Espy, however, was neither a co-defendant of Schaffer nor a co-conspirator,*fn2 and Rule 33 case law with respect to the testimony of persons who are neither co-defendants nor co-conspirators is neither controlling nor uniform. The most recent opinion on newly discovered evidence in this Circuit, United States v. Gloster, 185 F.3d 910 (D.C.Cir. 1999), observes that an earlier decision, United States v. Ortiz, 136 F.3d 161, 168 (D.C.Cir. 1998), "strongly suggested that even a non-party witness' post-trial offer to testify would fail to qualify as newly discovered evidence where the substance of the testimony was known to defendant at the time of trial," Gloster, 185 F.3d at 915 (emphasis added). That suggestion, had it been adopted, would have created a per se rule requiring the denial of the instant motion, but the Gloster opinion declined to "tarry" over the point, id., and Ortiz, although expressing surprise at petitioner's "newly minted definition of `newly discovered evidence,'" did not reject it. 136 F.3d at 167. The Dale, Ortiz, and Gloster decisions thus do not establish Circuit precedent on the precise question presented by this motion.

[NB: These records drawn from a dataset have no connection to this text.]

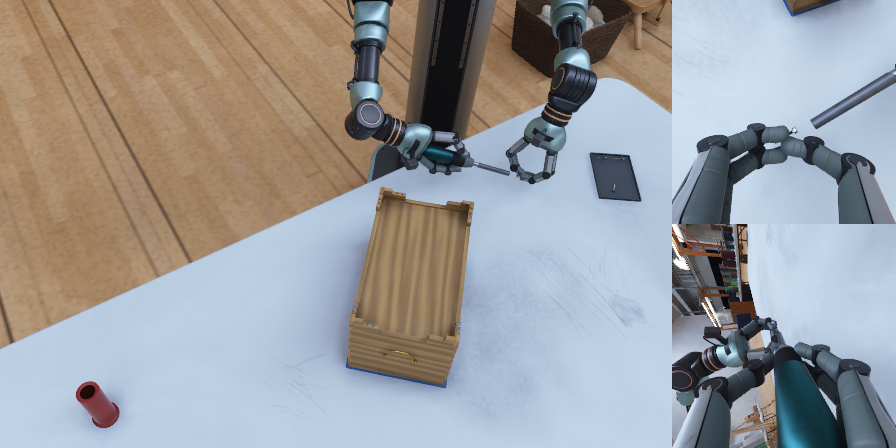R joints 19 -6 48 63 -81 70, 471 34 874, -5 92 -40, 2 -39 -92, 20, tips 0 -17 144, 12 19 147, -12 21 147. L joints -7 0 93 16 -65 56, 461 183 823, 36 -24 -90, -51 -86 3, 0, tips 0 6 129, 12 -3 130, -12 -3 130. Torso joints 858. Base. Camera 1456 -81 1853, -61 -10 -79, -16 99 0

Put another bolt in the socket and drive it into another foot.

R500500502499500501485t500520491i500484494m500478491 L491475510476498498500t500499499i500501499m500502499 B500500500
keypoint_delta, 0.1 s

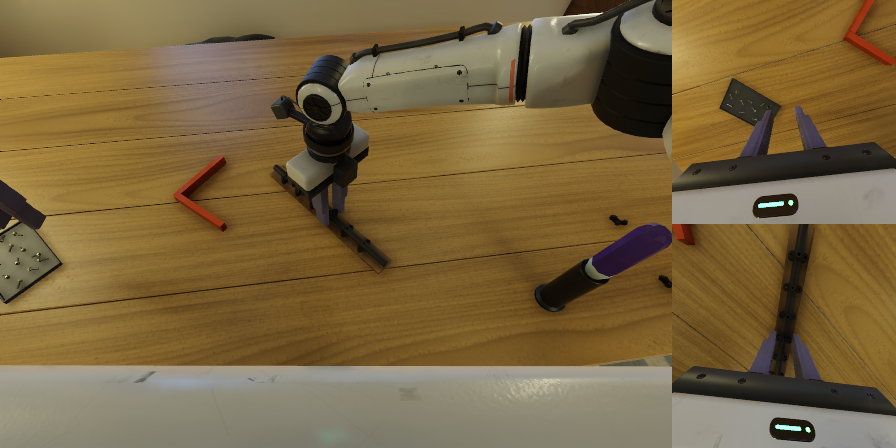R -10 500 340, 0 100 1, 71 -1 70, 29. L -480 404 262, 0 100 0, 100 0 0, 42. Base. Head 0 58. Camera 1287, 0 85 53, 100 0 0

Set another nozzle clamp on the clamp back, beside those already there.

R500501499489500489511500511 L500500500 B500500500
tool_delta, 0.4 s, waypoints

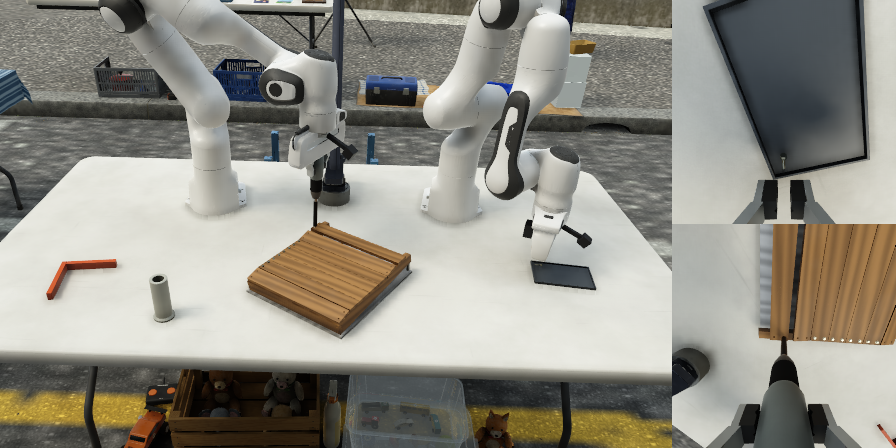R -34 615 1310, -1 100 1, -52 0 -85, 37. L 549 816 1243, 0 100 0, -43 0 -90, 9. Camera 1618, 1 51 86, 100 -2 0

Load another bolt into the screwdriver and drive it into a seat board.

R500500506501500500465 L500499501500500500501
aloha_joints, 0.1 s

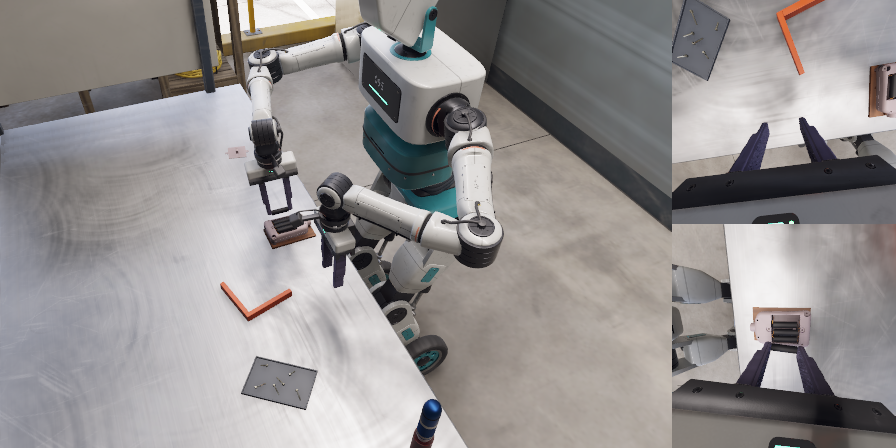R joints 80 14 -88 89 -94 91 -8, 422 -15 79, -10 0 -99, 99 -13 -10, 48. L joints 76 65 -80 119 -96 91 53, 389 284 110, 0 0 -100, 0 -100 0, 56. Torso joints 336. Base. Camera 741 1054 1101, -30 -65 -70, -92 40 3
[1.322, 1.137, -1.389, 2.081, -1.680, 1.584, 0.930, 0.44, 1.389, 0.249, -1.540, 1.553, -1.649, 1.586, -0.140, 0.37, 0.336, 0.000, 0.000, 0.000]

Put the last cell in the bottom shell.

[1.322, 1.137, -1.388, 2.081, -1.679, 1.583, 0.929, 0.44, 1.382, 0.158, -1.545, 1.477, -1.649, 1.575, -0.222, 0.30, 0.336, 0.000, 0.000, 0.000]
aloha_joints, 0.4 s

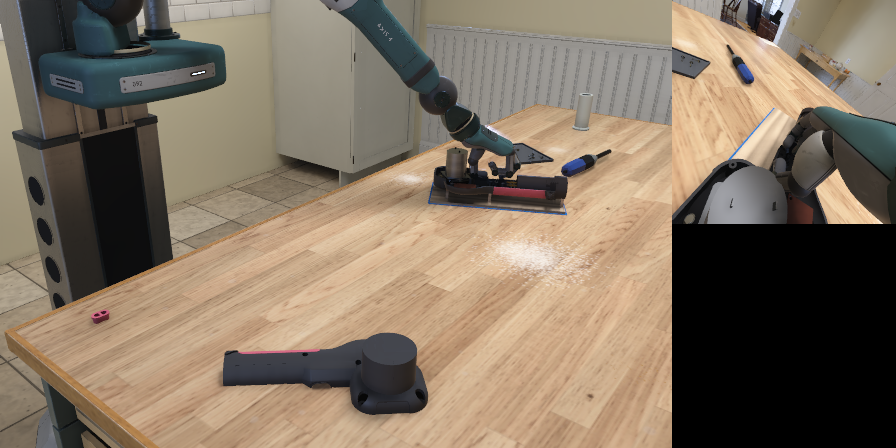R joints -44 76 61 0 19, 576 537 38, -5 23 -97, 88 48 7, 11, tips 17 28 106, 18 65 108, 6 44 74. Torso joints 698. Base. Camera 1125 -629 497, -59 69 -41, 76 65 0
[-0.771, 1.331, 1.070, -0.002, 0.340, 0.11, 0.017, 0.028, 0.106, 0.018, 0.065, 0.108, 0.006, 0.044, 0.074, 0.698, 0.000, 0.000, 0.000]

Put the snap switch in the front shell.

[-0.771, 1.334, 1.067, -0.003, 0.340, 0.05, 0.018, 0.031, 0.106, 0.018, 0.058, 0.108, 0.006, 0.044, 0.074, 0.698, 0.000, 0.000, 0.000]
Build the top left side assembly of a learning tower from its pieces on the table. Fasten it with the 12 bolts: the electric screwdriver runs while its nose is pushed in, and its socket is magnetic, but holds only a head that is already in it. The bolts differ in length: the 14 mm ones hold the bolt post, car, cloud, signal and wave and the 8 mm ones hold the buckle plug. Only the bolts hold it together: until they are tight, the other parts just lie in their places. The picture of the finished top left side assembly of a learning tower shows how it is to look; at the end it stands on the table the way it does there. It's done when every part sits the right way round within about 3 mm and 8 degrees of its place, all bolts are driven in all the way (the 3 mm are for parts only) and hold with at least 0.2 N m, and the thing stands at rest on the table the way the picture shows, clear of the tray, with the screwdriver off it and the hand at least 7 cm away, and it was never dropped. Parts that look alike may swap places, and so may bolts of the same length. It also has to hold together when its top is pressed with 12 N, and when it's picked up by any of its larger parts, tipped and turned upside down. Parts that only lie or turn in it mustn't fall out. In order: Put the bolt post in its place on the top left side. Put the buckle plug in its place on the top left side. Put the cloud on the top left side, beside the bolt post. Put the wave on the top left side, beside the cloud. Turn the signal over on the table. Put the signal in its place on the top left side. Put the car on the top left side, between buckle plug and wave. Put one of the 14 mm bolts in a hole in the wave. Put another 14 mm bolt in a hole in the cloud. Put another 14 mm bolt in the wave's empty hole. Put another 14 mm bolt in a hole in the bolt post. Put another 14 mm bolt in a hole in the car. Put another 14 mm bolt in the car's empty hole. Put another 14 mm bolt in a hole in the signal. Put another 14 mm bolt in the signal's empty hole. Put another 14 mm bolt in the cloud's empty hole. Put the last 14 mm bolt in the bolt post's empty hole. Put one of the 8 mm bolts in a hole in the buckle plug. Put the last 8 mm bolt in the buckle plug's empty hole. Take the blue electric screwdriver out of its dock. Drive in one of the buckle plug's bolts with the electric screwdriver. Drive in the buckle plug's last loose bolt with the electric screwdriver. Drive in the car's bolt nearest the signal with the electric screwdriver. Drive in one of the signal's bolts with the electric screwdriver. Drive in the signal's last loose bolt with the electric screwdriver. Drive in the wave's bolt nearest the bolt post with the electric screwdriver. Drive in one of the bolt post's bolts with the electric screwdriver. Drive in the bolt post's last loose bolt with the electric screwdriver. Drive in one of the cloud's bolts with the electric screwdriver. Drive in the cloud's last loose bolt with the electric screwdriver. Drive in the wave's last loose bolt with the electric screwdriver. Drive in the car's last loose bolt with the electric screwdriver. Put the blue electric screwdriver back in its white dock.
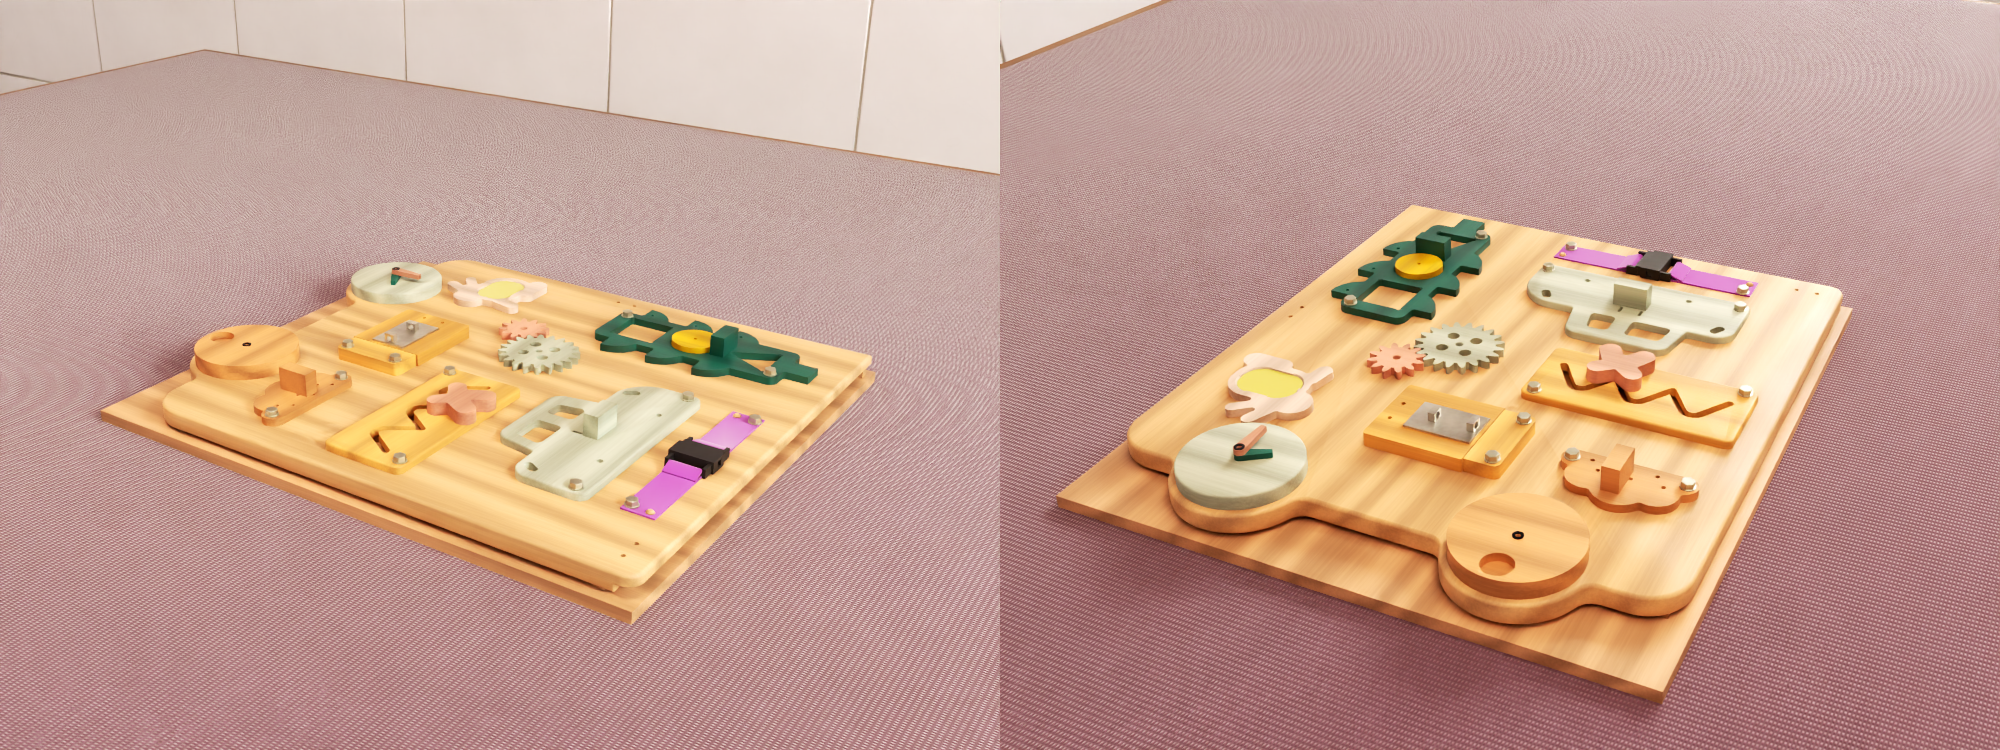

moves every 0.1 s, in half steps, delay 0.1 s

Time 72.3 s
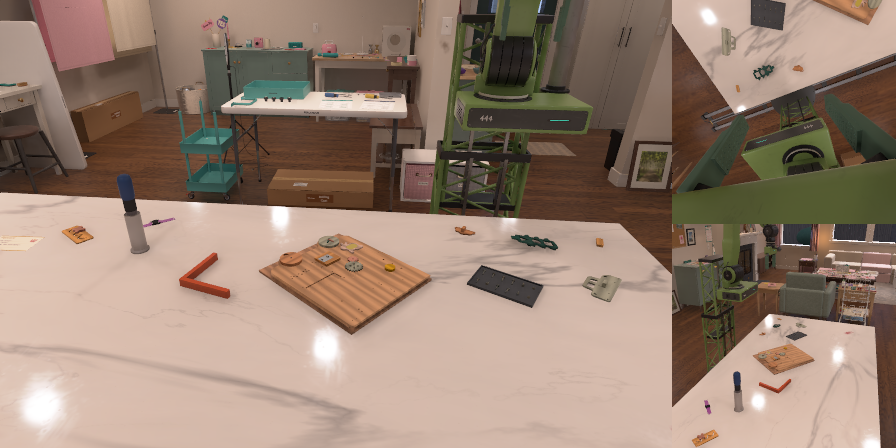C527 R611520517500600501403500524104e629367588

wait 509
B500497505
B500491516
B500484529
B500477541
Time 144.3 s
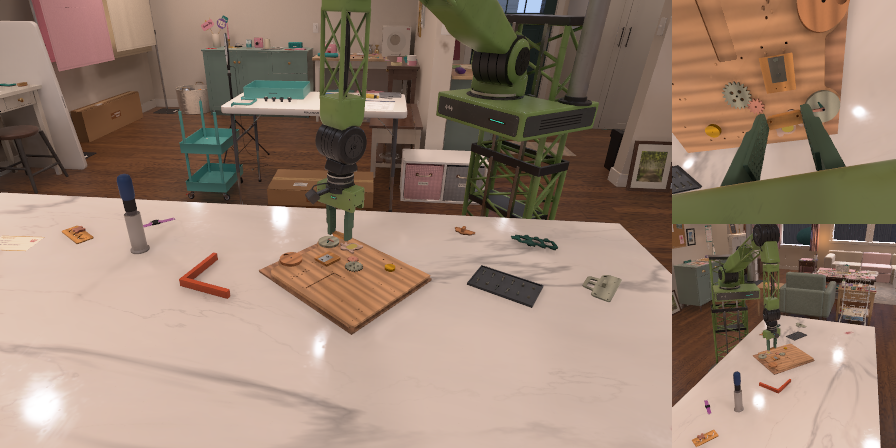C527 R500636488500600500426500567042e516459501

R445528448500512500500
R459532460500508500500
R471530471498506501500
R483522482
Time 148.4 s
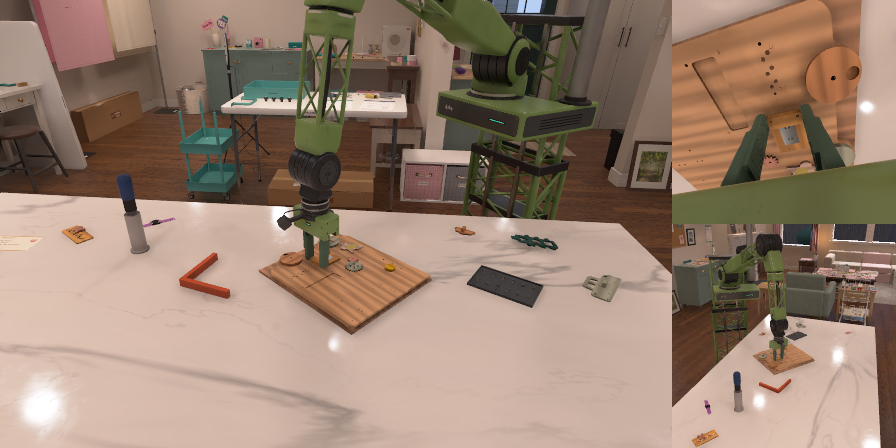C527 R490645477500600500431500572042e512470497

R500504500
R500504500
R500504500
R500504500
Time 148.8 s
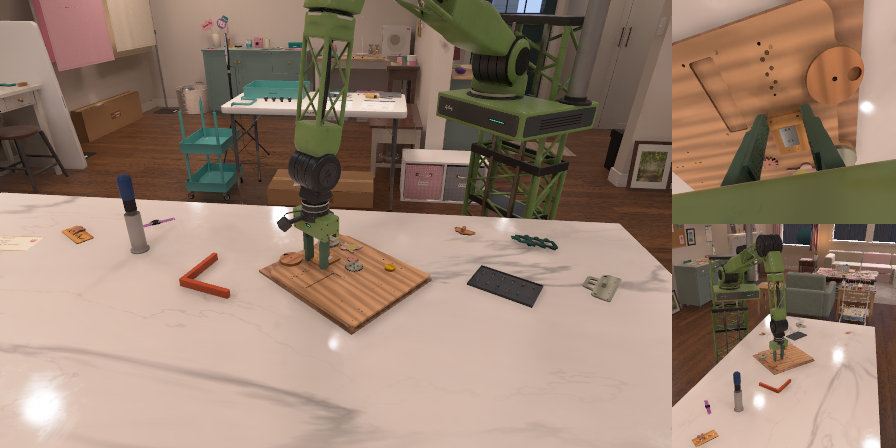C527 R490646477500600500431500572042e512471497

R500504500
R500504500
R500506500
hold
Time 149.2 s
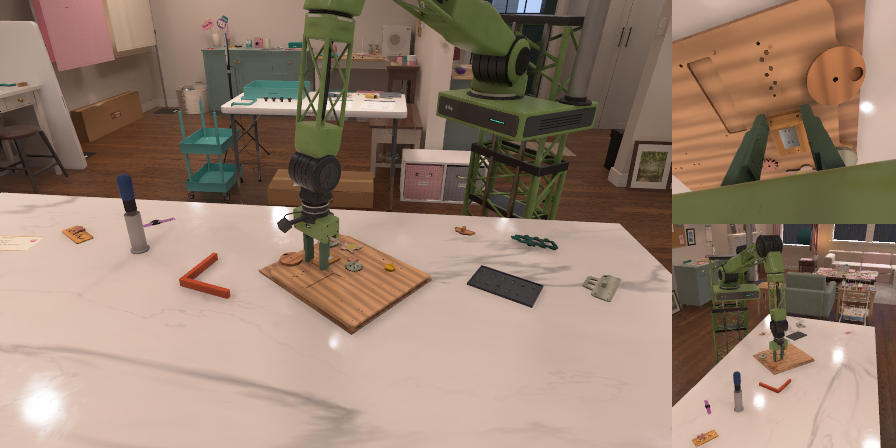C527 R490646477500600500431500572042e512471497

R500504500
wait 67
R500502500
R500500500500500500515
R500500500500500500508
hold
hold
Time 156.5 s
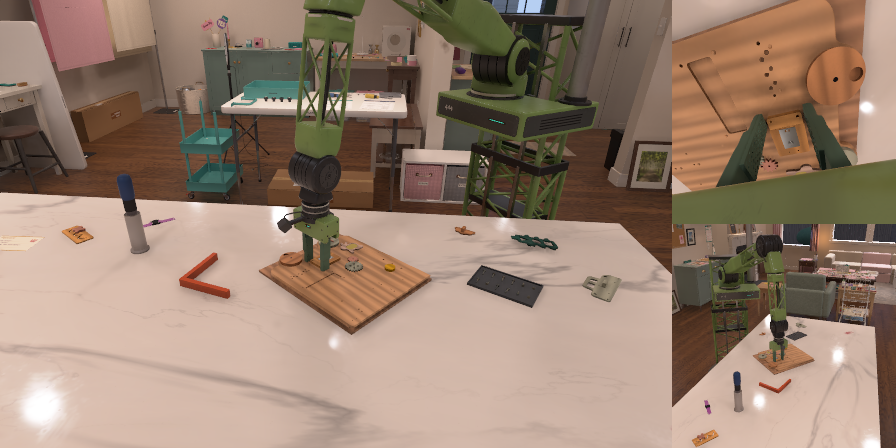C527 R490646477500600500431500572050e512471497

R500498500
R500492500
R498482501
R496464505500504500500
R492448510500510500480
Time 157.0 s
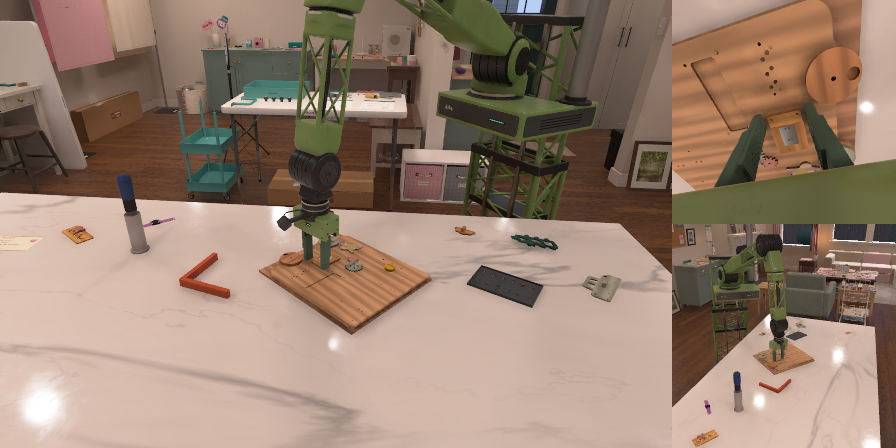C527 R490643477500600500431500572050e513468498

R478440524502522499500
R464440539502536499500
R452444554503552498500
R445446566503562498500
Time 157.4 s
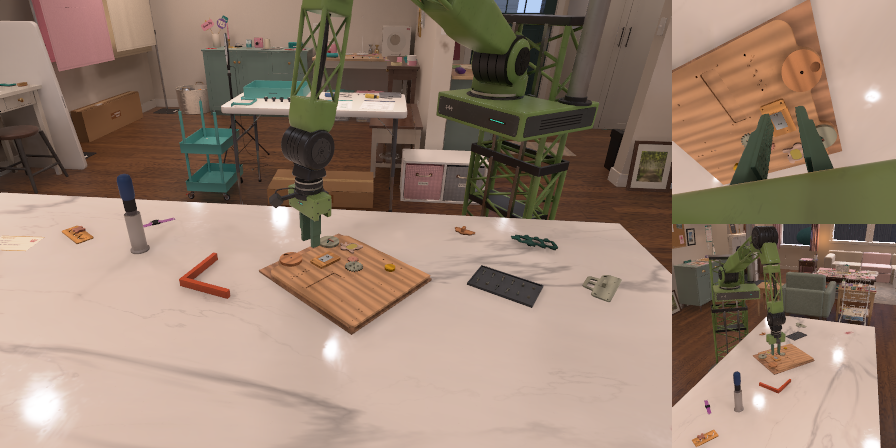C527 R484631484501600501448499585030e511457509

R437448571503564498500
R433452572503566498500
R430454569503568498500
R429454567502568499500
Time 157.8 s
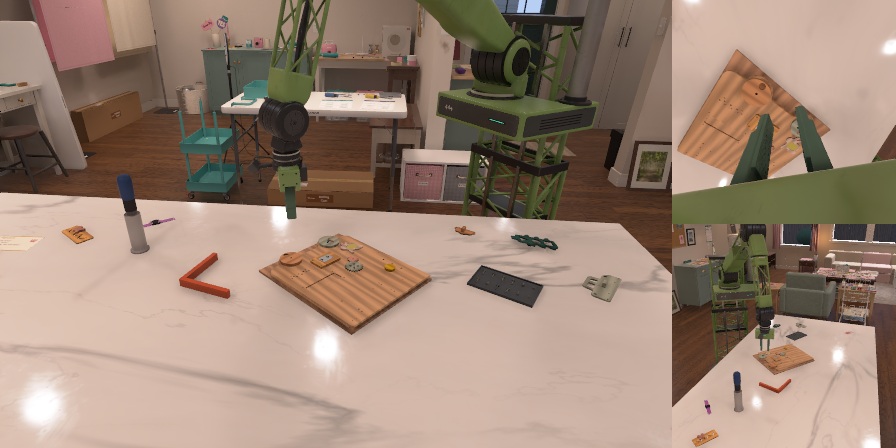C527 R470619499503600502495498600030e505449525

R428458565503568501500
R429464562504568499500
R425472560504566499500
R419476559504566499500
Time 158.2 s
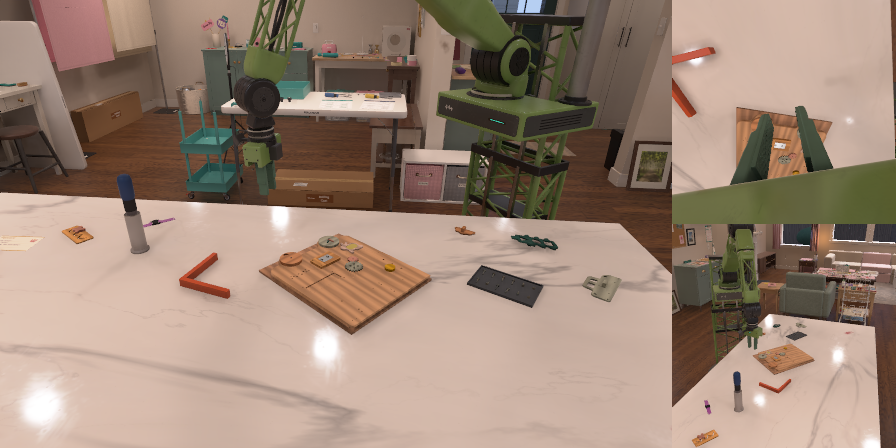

The legal proposition advanced by the prosecution is that the law should recognize a per se rule: that a Rule 33 motion may never be granted for information that was known to the defense at the time of trial. Our Court of Appeals has not adopted such a rule, however, and my prediction is that they will not.*fn3 The First Circuit has recently, and persuasively, rejected a per se rule, concluding that "the better rule is not to categorically exclude the testimony of a co-defendant [N.B.: a co-defendant] who asserted his Fifth Amendment privilege at trial. . . ." Montilla-Rivera, 115 F.3d at 1066. In that case, the First Circuit agreed with other courts that a co-defendant's testimony should be viewed with "great skepticism," id. at 1066, but observed that

  [G]iven the `[i]n the interests of justice' standard
  of Fed.R.Crim.P. 33, there seems little distinction
  between evidence which a defendant could not present
  because he did not know of it and evidence which he
  could not present because ...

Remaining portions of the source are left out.